После двух концертов на Западном побережье, в Беркли и Лос-Анджелесе, был устроен трёхмесячный перерыв, а в октябре тур по Северной Америке продолжился. На Хеллоуин они выступили в Техасе, в популярной музыкальной программе с большой историей, Austin City Limits, которая транслируется на канале PBS. 16 ноября американский тур завершился там же, где начался, — в Нью-Йорке, где газета «Нью-Йорк Таймс» провозгласила I’m Your Man альбомом года. Леонард задержался в Нью-Йорке. Там теперь жили Адам и Лорка, и до Хануки оставалась пара недель. Леонард нашёл гостиницу в одном из манхэттенских районов попроще и начал готовиться к празднику.
* * *
Восьмидесятые стали трудным временем для многих музыкантов, начавших карьеру в шестидесятые. В десятилетие, когда стиль занял место содержания, яппи — деловые молодые люди — пришли на место хиппи, блестящие компактдиски отправили виниловые пластинки на свалку истории, а при помощи наркотиков люди раздували собственное эго вместо того, чтобы пытаться расширить своё сознание, эти артисты не находили себе места. Хотя в первой половине 80-х Леонарду пришлось тяжело, к концу этого десятилетия он сумел адаптироваться гораздо успешнее, чем большинство его (более-менее) современников. У него был стиль, электронный бит, синтезаторы и видео — два отличных клипа, снятых Доминик Иссерманн, которой посвящён альбом I’m Your Man (вокруг рисунка, изображающего танцующих мужчину и женщину, — надпись: «Все эти песни посвящены тебе, Д. И.»).

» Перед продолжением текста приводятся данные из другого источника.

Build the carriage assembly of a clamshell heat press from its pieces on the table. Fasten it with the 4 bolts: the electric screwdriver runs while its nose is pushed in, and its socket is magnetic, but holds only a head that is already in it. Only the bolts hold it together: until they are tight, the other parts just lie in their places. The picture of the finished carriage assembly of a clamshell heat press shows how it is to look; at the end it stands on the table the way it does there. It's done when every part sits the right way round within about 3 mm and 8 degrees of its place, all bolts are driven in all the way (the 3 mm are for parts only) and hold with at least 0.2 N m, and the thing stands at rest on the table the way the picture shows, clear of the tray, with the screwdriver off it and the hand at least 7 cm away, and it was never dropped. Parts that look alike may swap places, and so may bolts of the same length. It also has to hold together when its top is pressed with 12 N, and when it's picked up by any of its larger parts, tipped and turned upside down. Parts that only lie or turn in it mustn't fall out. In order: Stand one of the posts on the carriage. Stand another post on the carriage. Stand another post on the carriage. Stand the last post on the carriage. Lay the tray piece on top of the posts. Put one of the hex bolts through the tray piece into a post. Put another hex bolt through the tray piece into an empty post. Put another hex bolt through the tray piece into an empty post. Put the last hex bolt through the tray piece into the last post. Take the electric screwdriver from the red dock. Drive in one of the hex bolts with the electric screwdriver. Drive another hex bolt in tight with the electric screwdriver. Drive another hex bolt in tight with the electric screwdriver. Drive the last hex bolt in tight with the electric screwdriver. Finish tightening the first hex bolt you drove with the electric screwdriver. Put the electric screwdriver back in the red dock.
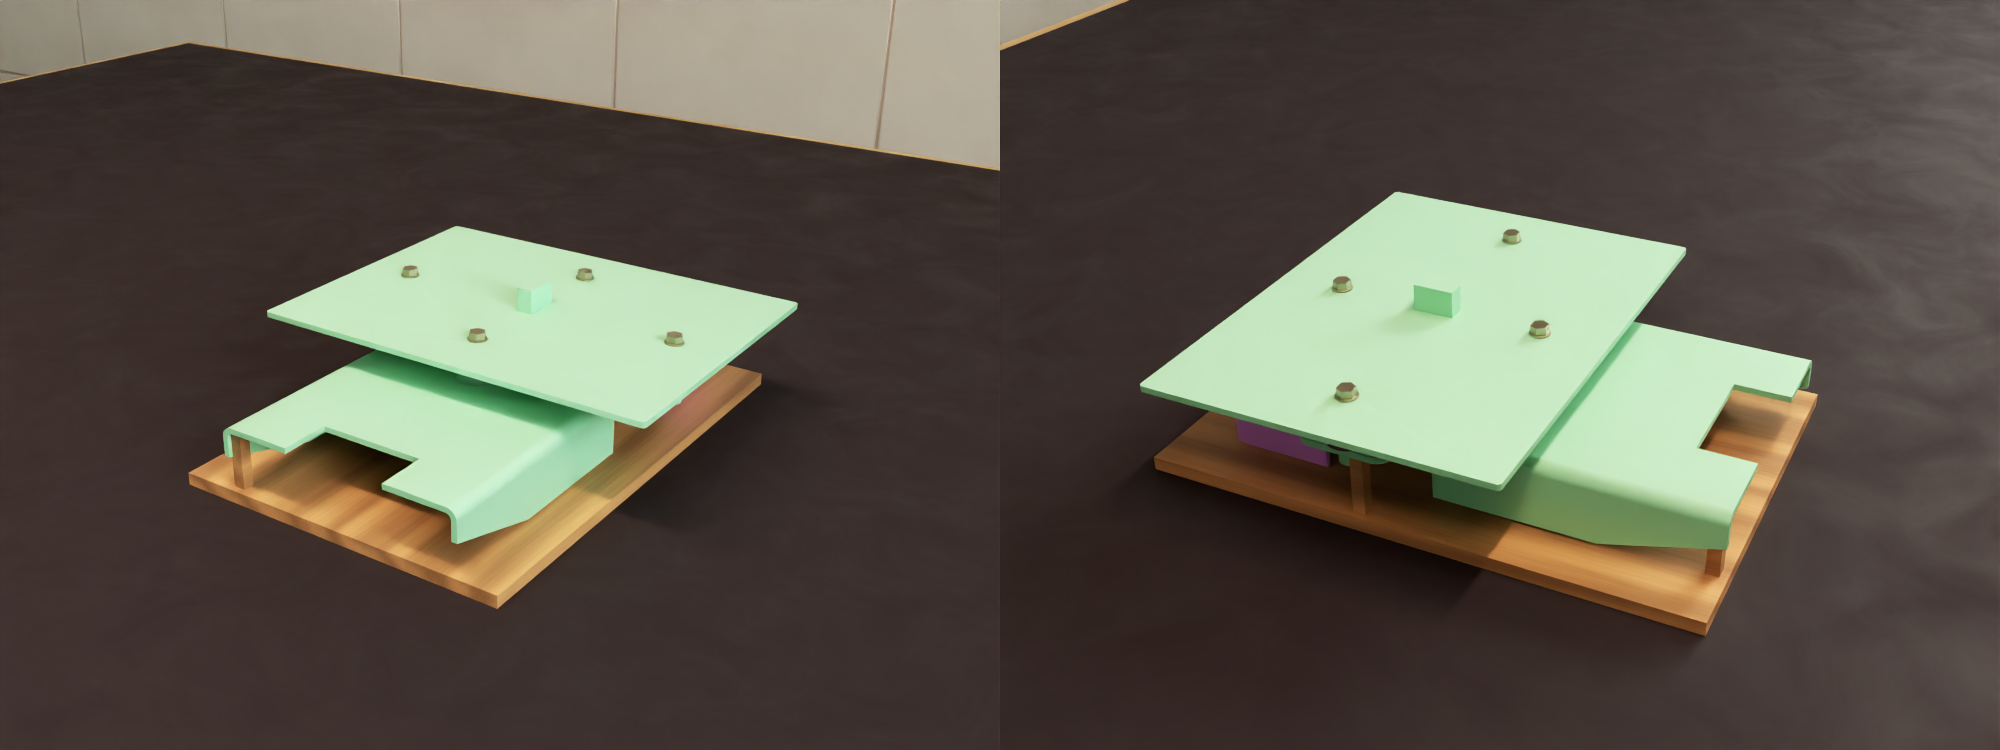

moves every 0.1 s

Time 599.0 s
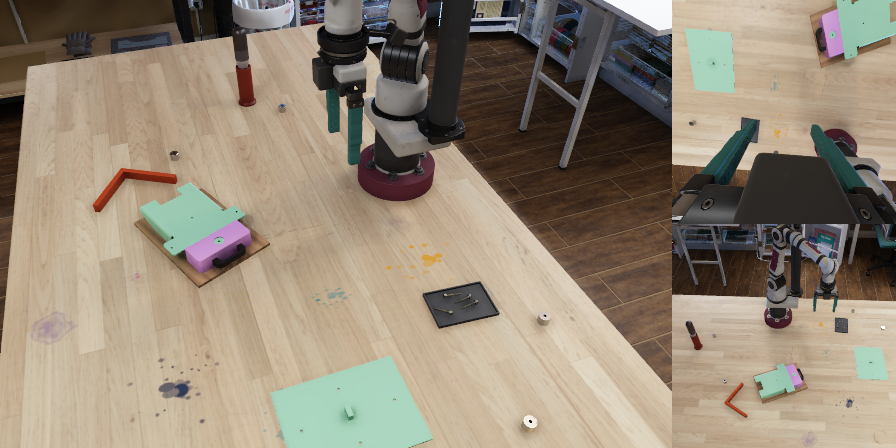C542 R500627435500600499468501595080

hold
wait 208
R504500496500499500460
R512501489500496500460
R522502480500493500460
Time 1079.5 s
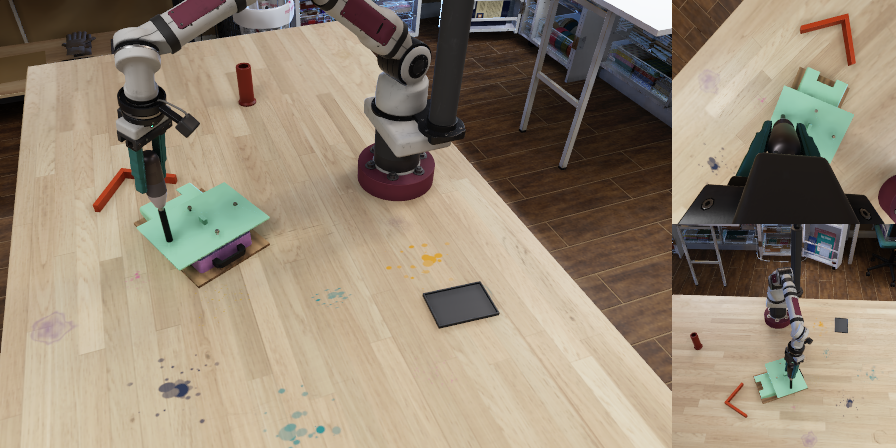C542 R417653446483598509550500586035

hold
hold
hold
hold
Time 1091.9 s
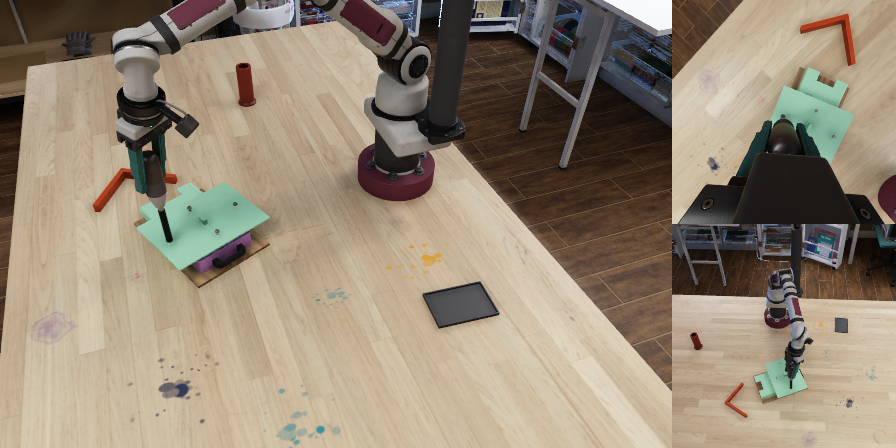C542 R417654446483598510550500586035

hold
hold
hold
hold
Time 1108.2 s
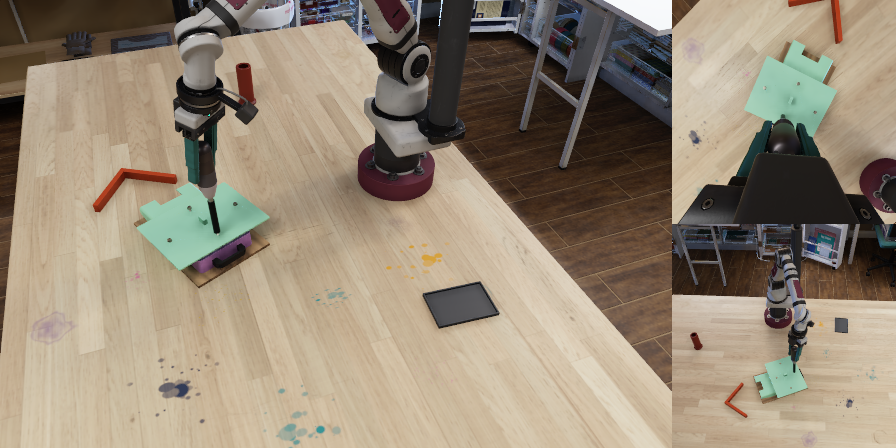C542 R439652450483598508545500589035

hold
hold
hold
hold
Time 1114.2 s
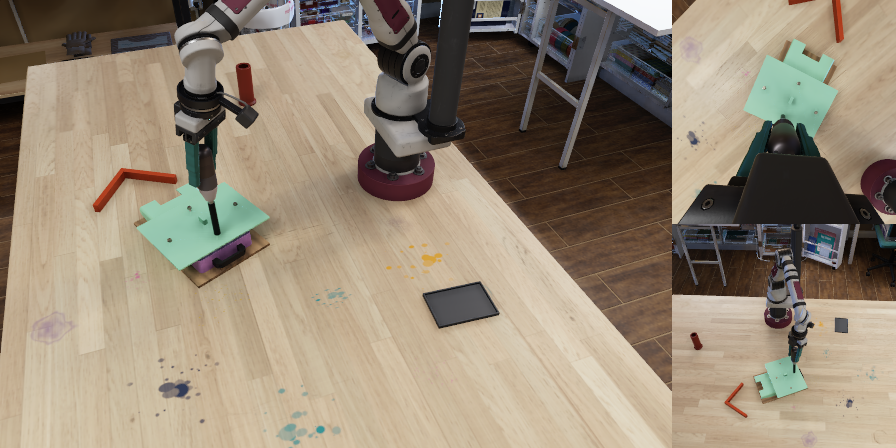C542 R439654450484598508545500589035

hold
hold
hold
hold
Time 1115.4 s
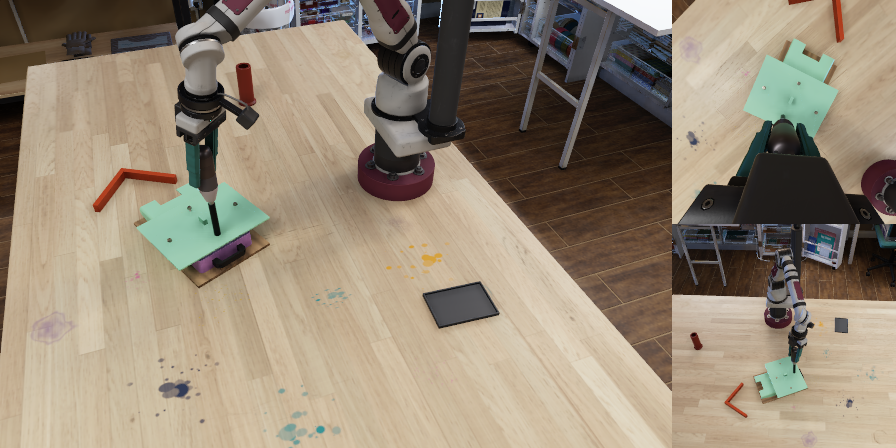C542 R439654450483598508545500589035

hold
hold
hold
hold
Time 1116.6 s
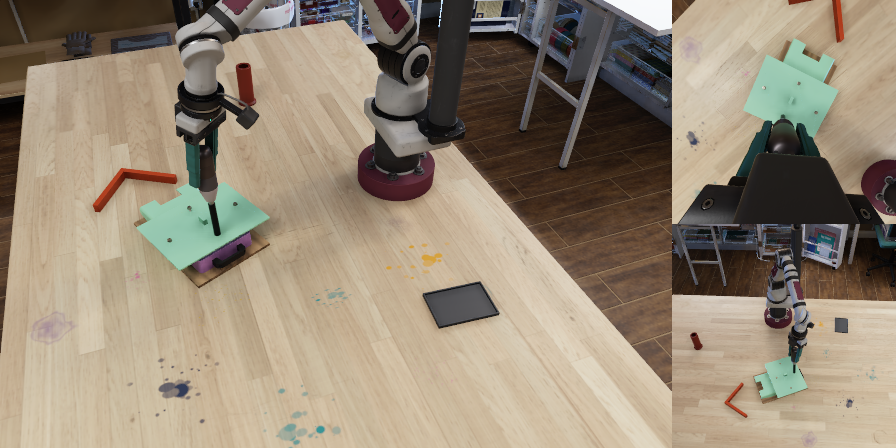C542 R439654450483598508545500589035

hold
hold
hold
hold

I’m Your Man продавался лучше всех предыдущих альбомов Леонарда. «Если говорить о моей так называемой карьере, — говорил Леонард, — он определённо стал моим возрождением. Но трудно считать его возрождением лично для меня. Он был сделан в обычной для меня унылой и болезненной атмосфере» [7]. Сюзанна подала против Леонарда иск, желая получить от него деньги, а его роман с Доминик был готов развалиться на куски. Леонард досконально знал па этого сложного танца: близость и отдаление, расставания и примирения, бег на месте и затем, когда замолкла музыка, прощание.
Романы часто перерастали в прочную дружбу; по-видимому, Леонард остался в хороших отношениях со многими бывшими возлюбленными, и, кажется, среди них на удивление мало тех, кто плохо о нём думает. Но если не заглядывать далеко в будущее, конец долгого романа означал эйфорию свободы, на смену которой приходила депрессия, а из неё Леонард выходил с новым стихотворением или песней.

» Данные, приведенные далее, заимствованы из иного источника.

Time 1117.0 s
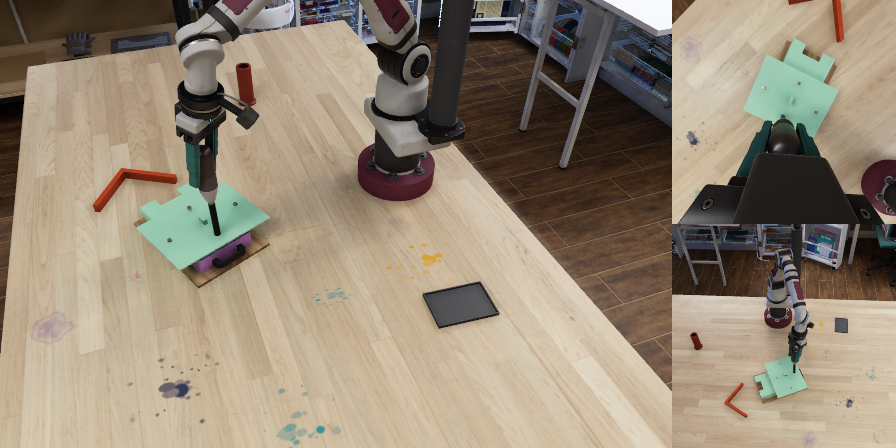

В нескольких интервью Леонард заявлял, что он не сентиментальный человек и не склонен к ностальгии, что он не оглядывается назад (то же подтверждается последними строчками песни «Chelsea Hotel К2»). Религия подкрепляла эту позицию: когда жена Лота обернулась, чтобы кинуть прощальный взгляд на Содом, Бог обратил её в соляной столп. Как писатель Леонард скорее был склонен вглядываться в себя или смотреть по сторонам, но всё же иногда он вспоминал женщин, с которыми расстался. В романе «Любимая игра» главный герой, альтер эго Леонарда, пишет любимой девушке, радостно ожидая расставания: «Дорогая Шелл, если бы ты мне это позволила, я бы держал тебя всегда на расстоянии 400 миль и писал бы тебе чудесные стихи и письма… Мне страшно жить почти везде — не страшно жить только в ожидании». Леонард-писатель буквально питался этим парадоксальным соединением расстояния и близости. Леонарду-человеку приходилось сложнее. Кажется, что часто этот парадокс делал его несчастным, и как несчастный человек он обращался к Богу. Но, как сказал ему Роси, «нельзя жить в мире Бога. Там нет ни ресторанов, ни туалетов» [8].
В Лос-Анджелесе, где Леонарду было, в общем, нечем заняться, депрессия вернулась. Она возвращалась «циклично», говорил он [9], - иногда даже в такие моменты, когда всё у него шло хорошо, и тогда ему было стыдно.